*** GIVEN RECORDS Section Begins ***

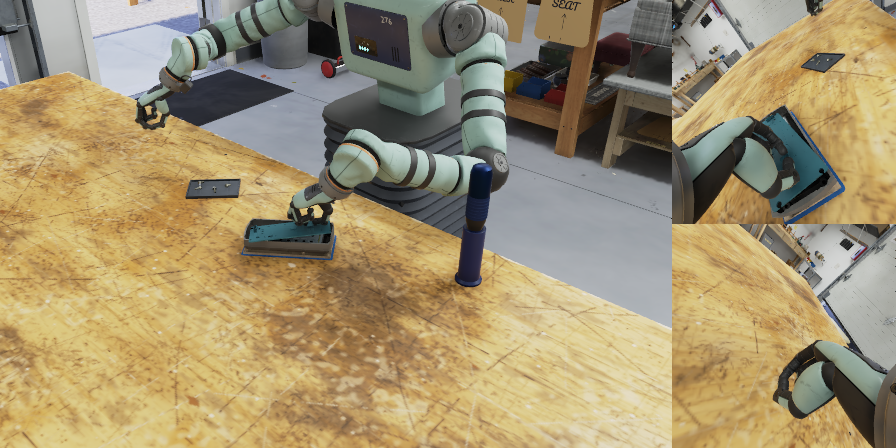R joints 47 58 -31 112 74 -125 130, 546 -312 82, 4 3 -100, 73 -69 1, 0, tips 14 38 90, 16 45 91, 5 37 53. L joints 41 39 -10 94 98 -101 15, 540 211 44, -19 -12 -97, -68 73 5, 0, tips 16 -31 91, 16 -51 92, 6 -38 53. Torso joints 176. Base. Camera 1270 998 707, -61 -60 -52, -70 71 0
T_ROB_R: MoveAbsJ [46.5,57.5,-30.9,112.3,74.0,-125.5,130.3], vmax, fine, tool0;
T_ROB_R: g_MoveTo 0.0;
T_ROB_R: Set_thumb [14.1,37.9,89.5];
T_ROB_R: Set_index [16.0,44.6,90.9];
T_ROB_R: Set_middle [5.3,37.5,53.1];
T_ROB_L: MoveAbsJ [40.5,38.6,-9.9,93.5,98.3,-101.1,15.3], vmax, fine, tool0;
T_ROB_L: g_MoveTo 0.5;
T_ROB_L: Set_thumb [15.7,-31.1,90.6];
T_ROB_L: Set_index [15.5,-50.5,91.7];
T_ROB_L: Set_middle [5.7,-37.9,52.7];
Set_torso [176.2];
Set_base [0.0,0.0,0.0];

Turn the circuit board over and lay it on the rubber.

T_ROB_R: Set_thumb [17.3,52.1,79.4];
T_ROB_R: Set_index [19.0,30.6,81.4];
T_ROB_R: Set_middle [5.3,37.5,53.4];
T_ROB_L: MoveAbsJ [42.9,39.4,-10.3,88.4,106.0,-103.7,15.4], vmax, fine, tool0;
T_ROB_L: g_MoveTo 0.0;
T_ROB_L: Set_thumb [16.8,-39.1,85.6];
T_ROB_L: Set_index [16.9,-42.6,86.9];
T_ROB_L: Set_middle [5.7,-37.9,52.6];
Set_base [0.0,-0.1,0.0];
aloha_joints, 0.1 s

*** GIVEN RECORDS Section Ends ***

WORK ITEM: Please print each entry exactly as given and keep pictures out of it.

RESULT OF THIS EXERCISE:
R joints 47 58 -31 112 74 -125 130, 546 -312 82, 4 3 -100, 73 -69 1, 0, tips 14 38 90, 16 45 91, 5 37 53. L joints 41 39 -10 94 98 -101 15, 540 211 44, -19 -12 -97, -68 73 5, 0, tips 16 -31 91, 16 -51 92, 6 -38 53. Torso joints 176. Base. Camera 1270 998 707, -61 -60 -52, -70 71 0
T_ROB_R: MoveAbsJ [46.5,57.5,-30.9,112.3,74.0,-125.5,130.3], vmax, fine, tool0;
T_ROB_R: g_MoveTo 0.0;
T_ROB_R: Set_thumb [14.1,37.9,89.5];
T_ROB_R: Set_index [16.0,44.6,90.9];
T_ROB_R: Set_middle [5.3,37.5,53.1];
T_ROB_L: MoveAbsJ [40.5,38.6,-9.9,93.5,98.3,-101.1,15.3], vmax, fine, tool0;
T_ROB_L: g_MoveTo 0.5;
T_ROB_L: Set_thumb [15.7,-31.1,90.6];
T_ROB_L: Set_index [15.5,-50.5,91.7];
T_ROB_L: Set_middle [5.7,-37.9,52.7];
Set_torso [176.2];
Set_base [0.0,0.0,0.0];

Turn the circuit board over and lay it on the rubber.

T_ROB_R: Set_thumb [17.3,52.1,79.4];
T_ROB_R: Set_index [19.0,30.6,81.4];
T_ROB_R: Set_middle [5.3,37.5,53.4];
T_ROB_L: MoveAbsJ [42.9,39.4,-10.3,88.4,106.0,-103.7,15.4], vmax, fine, tool0;
T_ROB_L: g_MoveTo 0.0;
T_ROB_L: Set_thumb [16.8,-39.1,85.6];
T_ROB_L: Set_index [16.9,-42.6,86.9];
T_ROB_L: Set_middle [5.7,-37.9,52.6];
Set_base [0.0,-0.1,0.0];
aloha_joints, 0.1 s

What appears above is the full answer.